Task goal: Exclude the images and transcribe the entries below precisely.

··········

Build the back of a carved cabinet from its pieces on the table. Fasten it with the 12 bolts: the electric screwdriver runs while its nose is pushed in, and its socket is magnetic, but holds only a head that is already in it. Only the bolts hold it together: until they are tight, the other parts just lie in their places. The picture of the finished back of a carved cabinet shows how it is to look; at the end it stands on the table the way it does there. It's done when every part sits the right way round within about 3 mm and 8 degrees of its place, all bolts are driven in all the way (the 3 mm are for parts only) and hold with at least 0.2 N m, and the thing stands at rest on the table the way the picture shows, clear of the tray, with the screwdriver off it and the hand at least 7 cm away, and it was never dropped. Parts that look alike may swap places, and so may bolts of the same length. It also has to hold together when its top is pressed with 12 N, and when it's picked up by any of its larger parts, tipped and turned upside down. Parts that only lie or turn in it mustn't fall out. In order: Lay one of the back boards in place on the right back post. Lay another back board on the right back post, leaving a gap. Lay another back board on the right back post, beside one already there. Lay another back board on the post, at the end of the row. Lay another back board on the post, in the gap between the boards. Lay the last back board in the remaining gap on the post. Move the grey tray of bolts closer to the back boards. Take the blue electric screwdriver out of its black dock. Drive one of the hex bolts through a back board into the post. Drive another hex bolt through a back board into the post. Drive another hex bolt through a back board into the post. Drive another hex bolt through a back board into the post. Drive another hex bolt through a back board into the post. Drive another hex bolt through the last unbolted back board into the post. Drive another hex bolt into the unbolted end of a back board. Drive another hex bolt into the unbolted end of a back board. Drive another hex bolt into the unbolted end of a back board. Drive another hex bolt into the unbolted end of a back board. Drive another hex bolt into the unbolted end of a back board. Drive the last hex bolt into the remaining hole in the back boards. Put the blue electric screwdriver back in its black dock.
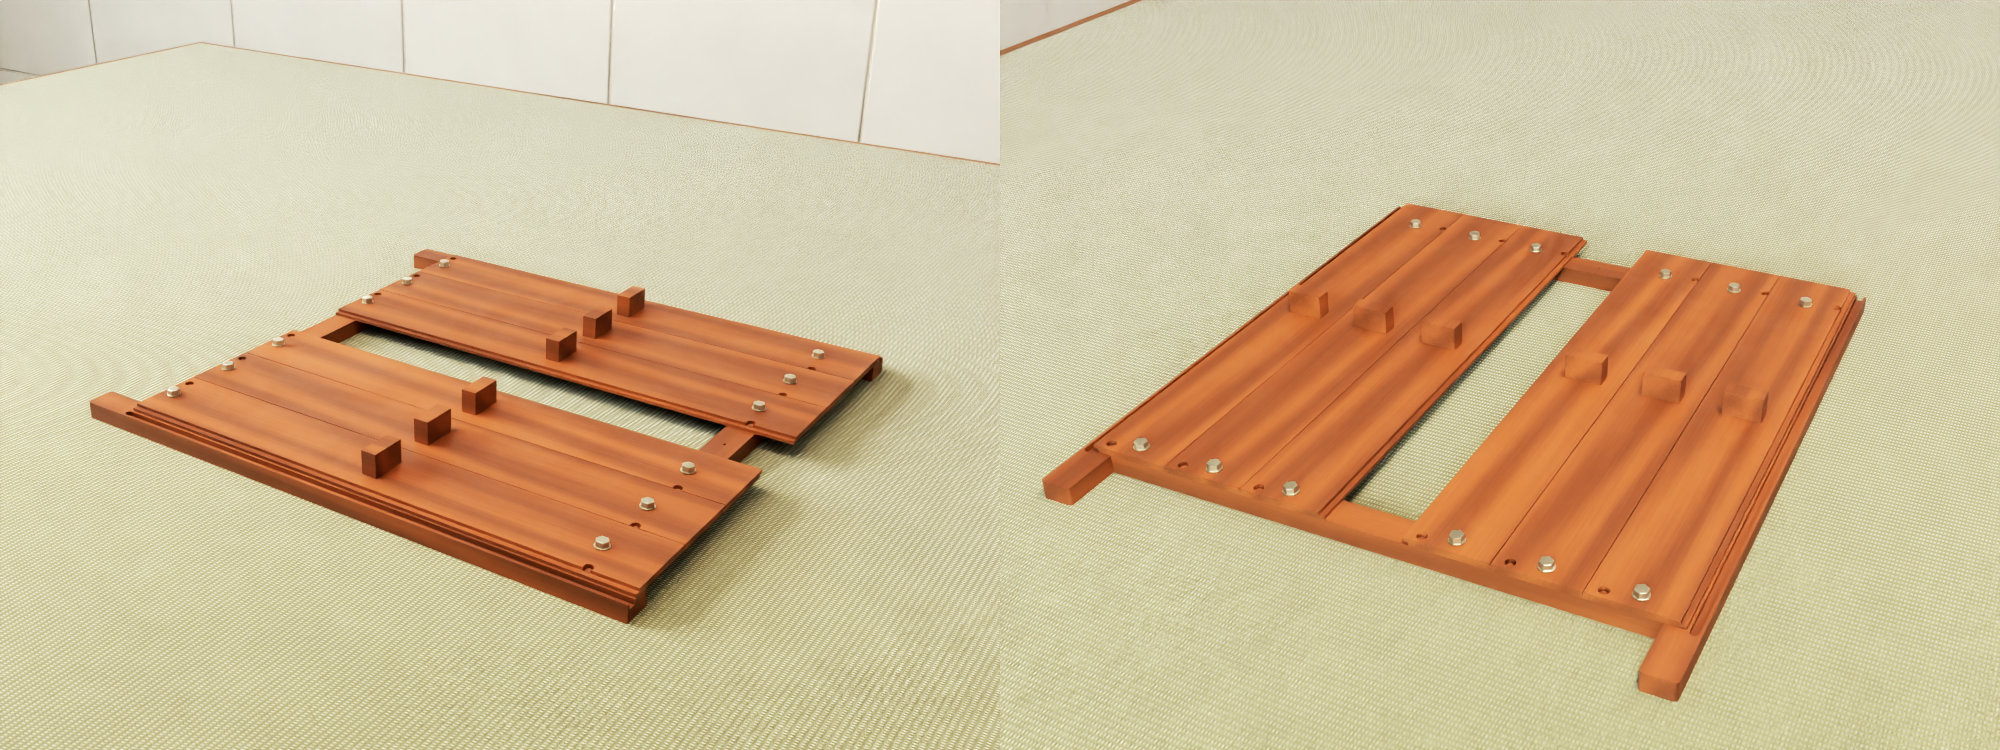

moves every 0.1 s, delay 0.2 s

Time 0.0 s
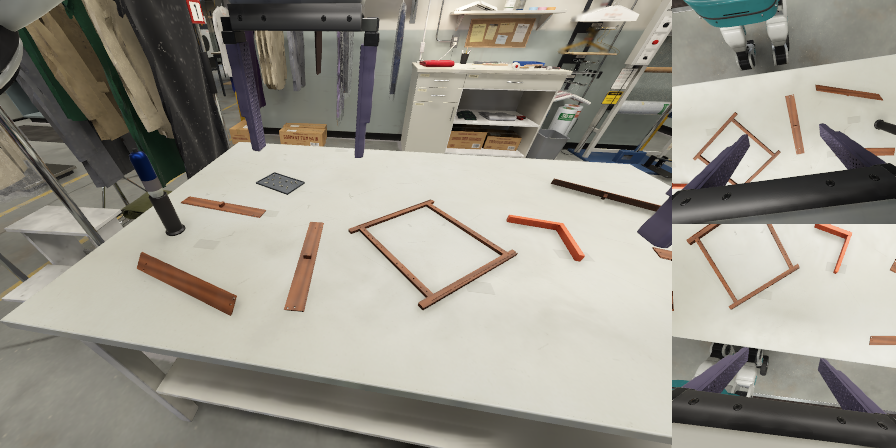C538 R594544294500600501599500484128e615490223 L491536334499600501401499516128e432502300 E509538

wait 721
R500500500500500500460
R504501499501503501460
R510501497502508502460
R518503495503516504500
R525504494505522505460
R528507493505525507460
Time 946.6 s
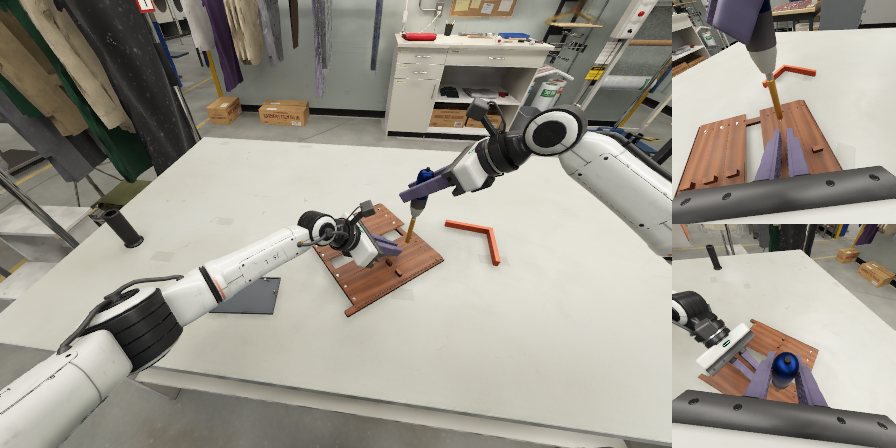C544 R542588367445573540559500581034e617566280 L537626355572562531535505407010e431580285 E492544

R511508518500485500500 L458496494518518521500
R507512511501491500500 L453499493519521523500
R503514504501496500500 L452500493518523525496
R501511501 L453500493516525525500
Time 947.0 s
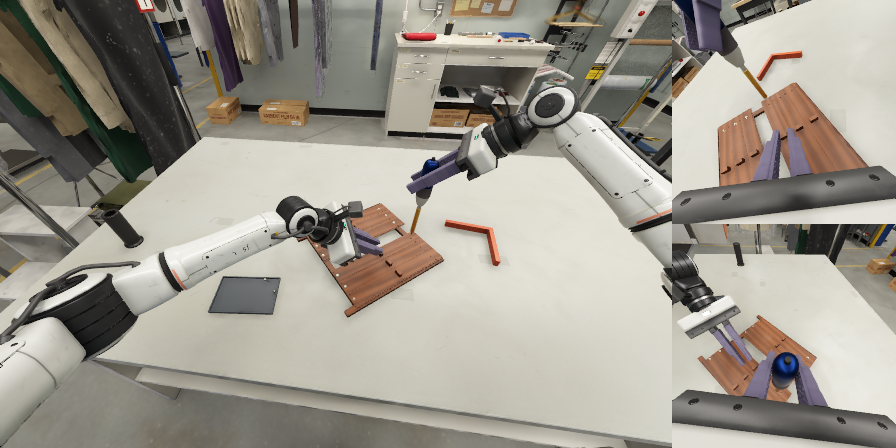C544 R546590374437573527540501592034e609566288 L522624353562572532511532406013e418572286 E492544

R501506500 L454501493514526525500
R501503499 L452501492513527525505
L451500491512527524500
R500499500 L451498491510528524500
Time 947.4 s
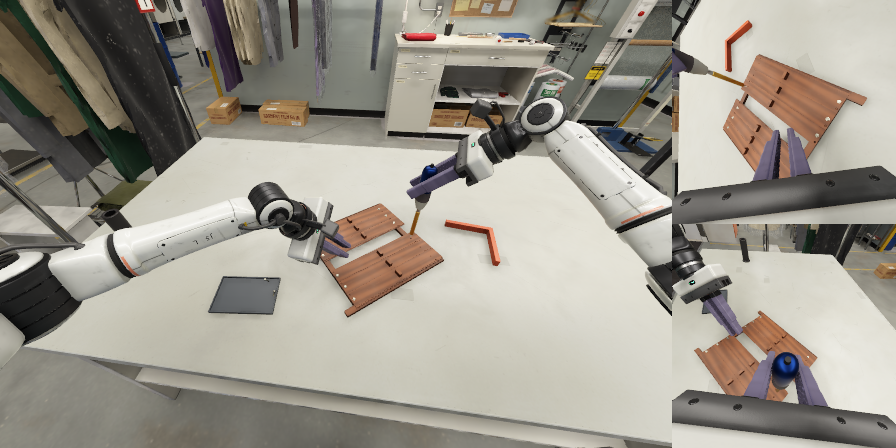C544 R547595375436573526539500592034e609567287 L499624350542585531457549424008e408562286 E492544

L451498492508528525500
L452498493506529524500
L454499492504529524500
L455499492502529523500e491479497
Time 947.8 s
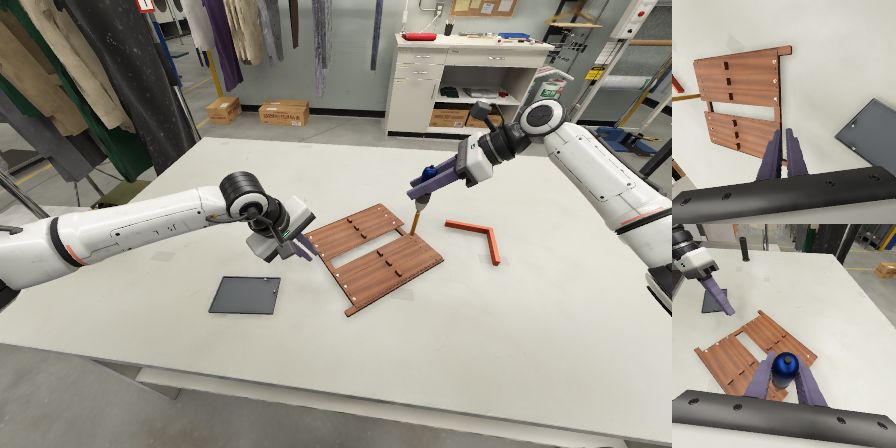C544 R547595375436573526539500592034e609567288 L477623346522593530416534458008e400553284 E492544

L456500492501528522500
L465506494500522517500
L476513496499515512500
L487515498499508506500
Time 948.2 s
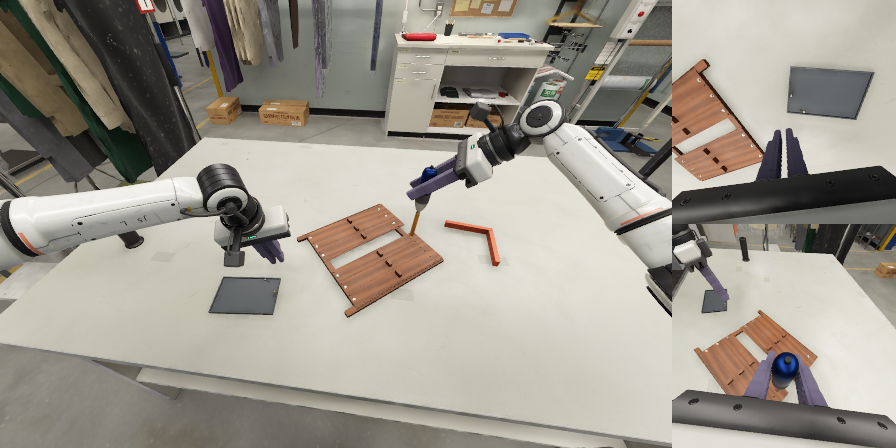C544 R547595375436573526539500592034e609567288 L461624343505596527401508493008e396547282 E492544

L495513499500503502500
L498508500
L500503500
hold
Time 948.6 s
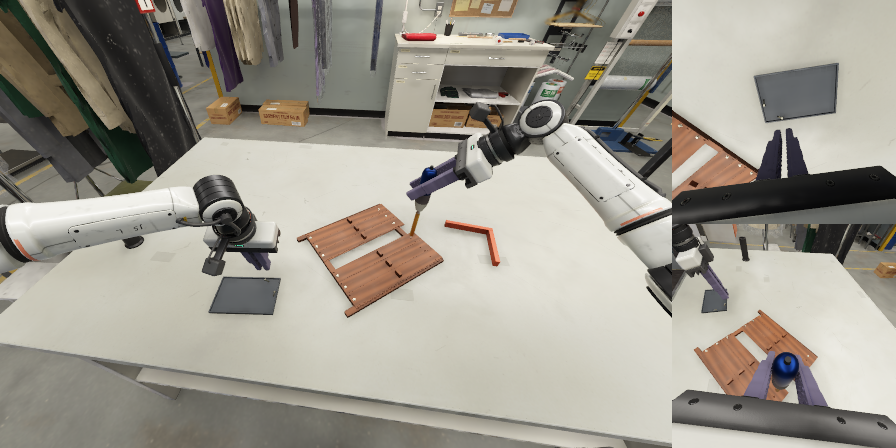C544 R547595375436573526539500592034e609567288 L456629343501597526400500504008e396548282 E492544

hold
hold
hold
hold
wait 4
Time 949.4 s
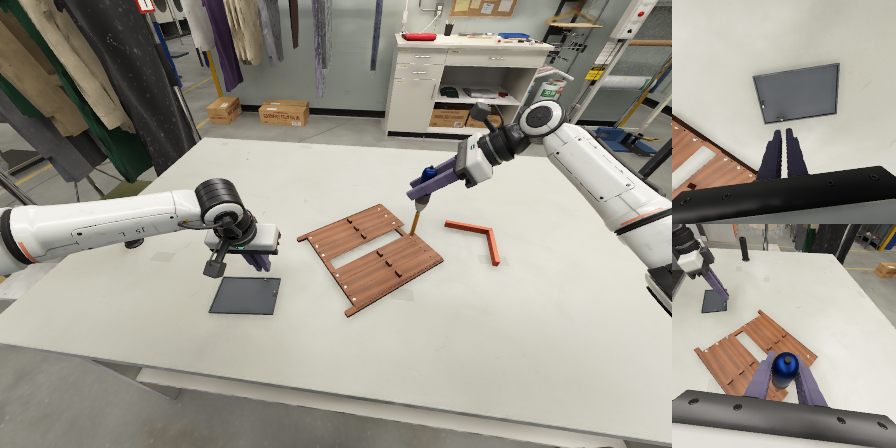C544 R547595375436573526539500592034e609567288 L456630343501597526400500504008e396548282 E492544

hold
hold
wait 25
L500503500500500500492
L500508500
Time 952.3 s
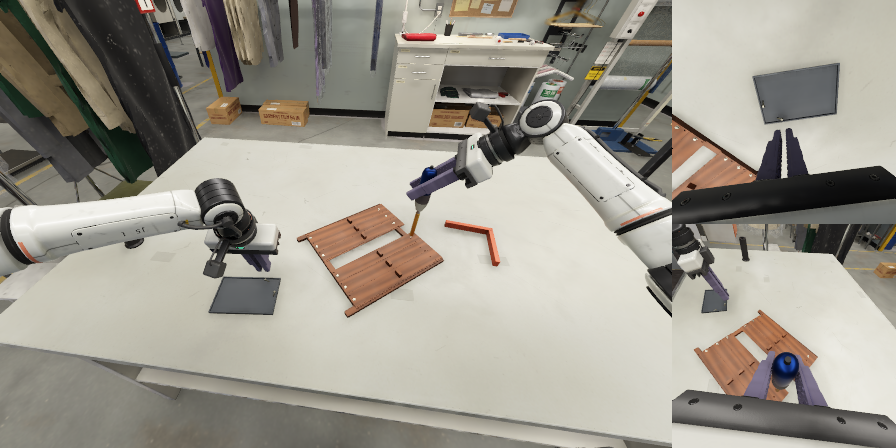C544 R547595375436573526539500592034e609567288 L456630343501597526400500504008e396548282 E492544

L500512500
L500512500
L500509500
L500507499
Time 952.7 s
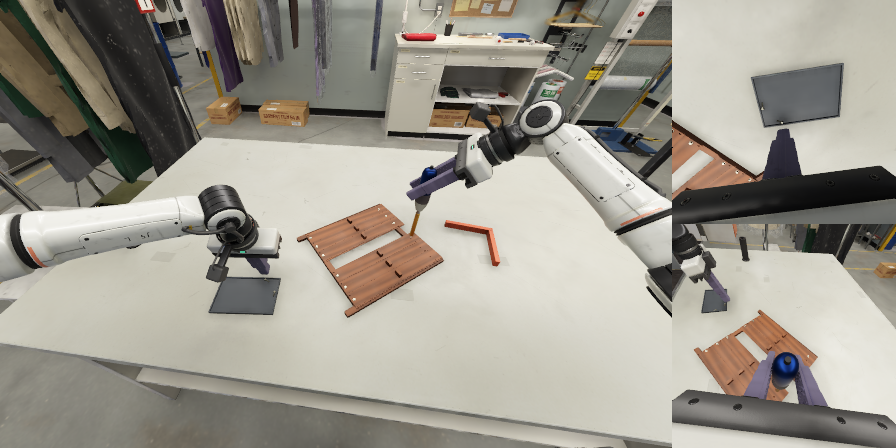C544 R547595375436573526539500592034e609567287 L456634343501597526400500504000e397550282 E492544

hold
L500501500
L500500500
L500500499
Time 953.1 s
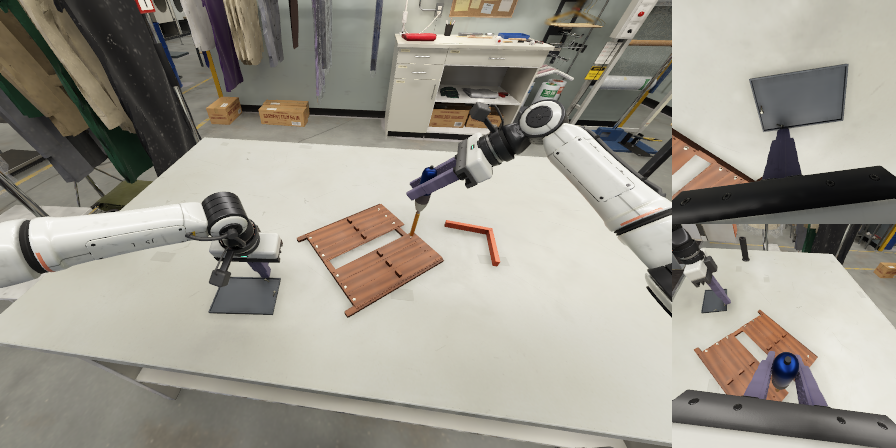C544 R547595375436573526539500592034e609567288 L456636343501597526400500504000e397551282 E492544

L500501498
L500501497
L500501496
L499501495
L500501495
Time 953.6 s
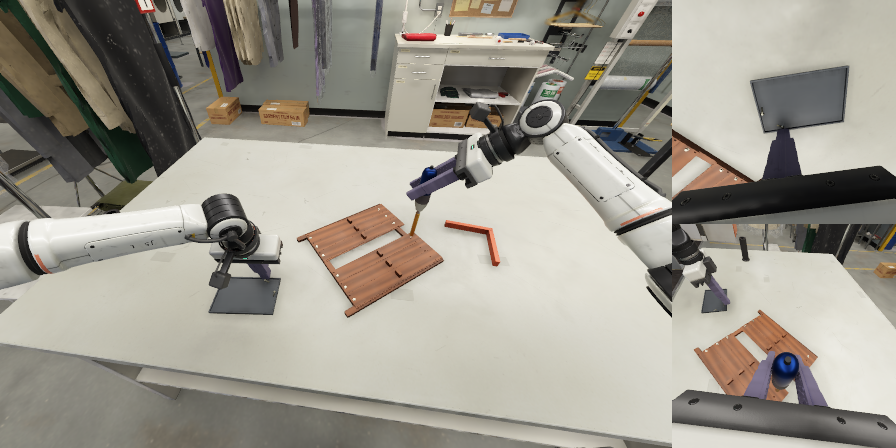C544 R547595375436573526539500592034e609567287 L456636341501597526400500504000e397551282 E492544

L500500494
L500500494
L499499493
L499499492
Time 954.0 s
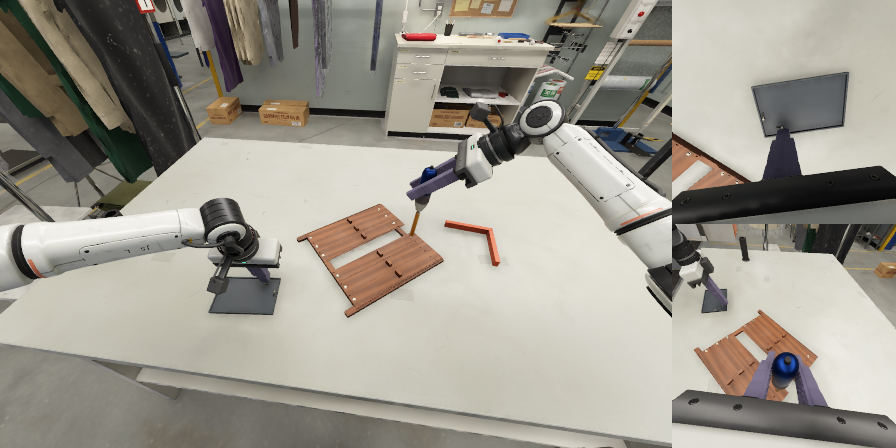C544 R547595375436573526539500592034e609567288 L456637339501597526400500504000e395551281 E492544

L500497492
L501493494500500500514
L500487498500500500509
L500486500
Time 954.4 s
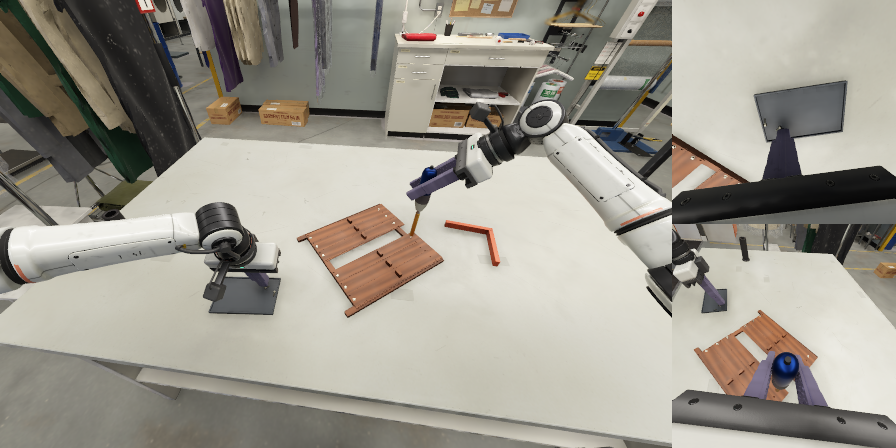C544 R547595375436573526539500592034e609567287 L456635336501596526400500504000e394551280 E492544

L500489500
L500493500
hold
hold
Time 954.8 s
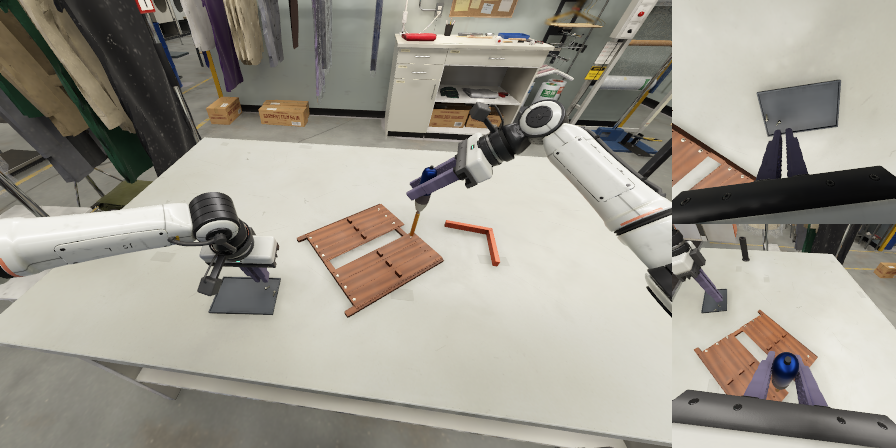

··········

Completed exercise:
Build the back of a carved cabinet from its pieces on the table. Fasten it with the 12 bolts: the electric screwdriver runs while its nose is pushed in, and its socket is magnetic, but holds only a head that is already in it. Only the bolts hold it together: until they are tight, the other parts just lie in their places. The picture of the finished back of a carved cabinet shows how it is to look; at the end it stands on the table the way it does there. It's done when every part sits the right way round within about 3 mm and 8 degrees of its place, all bolts are driven in all the way (the 3 mm are for parts only) and hold with at least 0.2 N m, and the thing stands at rest on the table the way the picture shows, clear of the tray, with the screwdriver off it and the hand at least 7 cm away, and it was never dropped. Parts that look alike may swap places, and so may bolts of the same length. It also has to hold together when its top is pressed with 12 N, and when it's picked up by any of its larger parts, tipped and turned upside down. Parts that only lie or turn in it mustn't fall out. In order: Lay one of the back boards in place on the right back post. Lay another back board on the right back post, leaving a gap. Lay another back board on the right back post, beside one already there. Lay another back board on the post, at the end of the row. Lay another back board on the post, in the gap between the boards. Lay the last back board in the remaining gap on the post. Move the grey tray of bolts closer to the back boards. Take the blue electric screwdriver out of its black dock. Drive one of the hex bolts through a back board into the post. Drive another hex bolt through a back board into the post. Drive another hex bolt through a back board into the post. Drive another hex bolt through a back board into the post. Drive another hex bolt through a back board into the post. Drive another hex bolt through the last unbolted back board into the post. Drive another hex bolt into the unbolted end of a back board. Drive another hex bolt into the unbolted end of a back board. Drive another hex bolt into the unbolted end of a back board. Drive another hex bolt into the unbolted end of a back board. Drive another hex bolt into the unbolted end of a back board. Drive the last hex bolt into the remaining hole in the back boards. Put the blue electric screwdriver back in its black dock.

moves every 0.1 s, delay 0.2 s

Time 0.0 s
C538 R594544294500600501599500484128e615490223 L491536334499600501401499516128e432502300 E509538

wait 721
R500500500500500500460
R504501499501503501460
R510501497502508502460
R518503495503516504500
R525504494505522505460
R528507493505525507460
Time 946.6 s
C544 R542588367445573540559500581034e617566280 L537626355572562531535505407010e431580285 E492544

R511508518500485500500 L458496494518518521500
R507512511501491500500 L453499493519521523500
R503514504501496500500 L452500493518523525496
R501511501 L453500493516525525500
Time 947.0 s
C544 R546590374437573527540501592034e609566288 L522624353562572532511532406013e418572286 E492544

R501506500 L454501493514526525500
R501503499 L452501492513527525505
L451500491512527524500
R500499500 L451498491510528524500
Time 947.4 s
C544 R547595375436573526539500592034e609567287 L499624350542585531457549424008e408562286 E492544

L451498492508528525500
L452498493506529524500
L454499492504529524500
L455499492502529523500e491479497
Time 947.8 s
C544 R547595375436573526539500592034e609567288 L477623346522593530416534458008e400553284 E492544

L456500492501528522500
L465506494500522517500
L476513496499515512500
L487515498499508506500
Time 948.2 s
C544 R547595375436573526539500592034e609567288 L461624343505596527401508493008e396547282 E492544

L495513499500503502500
L498508500
L500503500
hold
Time 948.6 s
C544 R547595375436573526539500592034e609567288 L456629343501597526400500504008e396548282 E492544

hold
hold
hold
hold
wait 4
Time 949.4 s
C544 R547595375436573526539500592034e609567288 L456630343501597526400500504008e396548282 E492544

hold
hold
wait 25
L500503500500500500492
L500508500
Time 952.3 s
C544 R547595375436573526539500592034e609567288 L456630343501597526400500504008e396548282 E492544

L500512500
L500512500
L500509500
L500507499
Time 952.7 s
C544 R547595375436573526539500592034e609567287 L456634343501597526400500504000e397550282 E492544

hold
L500501500
L500500500
L500500499
Time 953.1 s
C544 R547595375436573526539500592034e609567288 L456636343501597526400500504000e397551282 E492544

L500501498
L500501497
L500501496
L499501495
L500501495
Time 953.6 s
C544 R547595375436573526539500592034e609567287 L456636341501597526400500504000e397551282 E492544

L500500494
L500500494
L499499493
L499499492
Time 954.0 s
C544 R547595375436573526539500592034e609567288 L456637339501597526400500504000e395551281 E492544

L500497492
L501493494500500500514
L500487498500500500509
L500486500
Time 954.4 s
C544 R547595375436573526539500592034e609567287 L456635336501596526400500504000e394551280 E492544

L500489500
L500493500
hold
hold
Time 954.8 s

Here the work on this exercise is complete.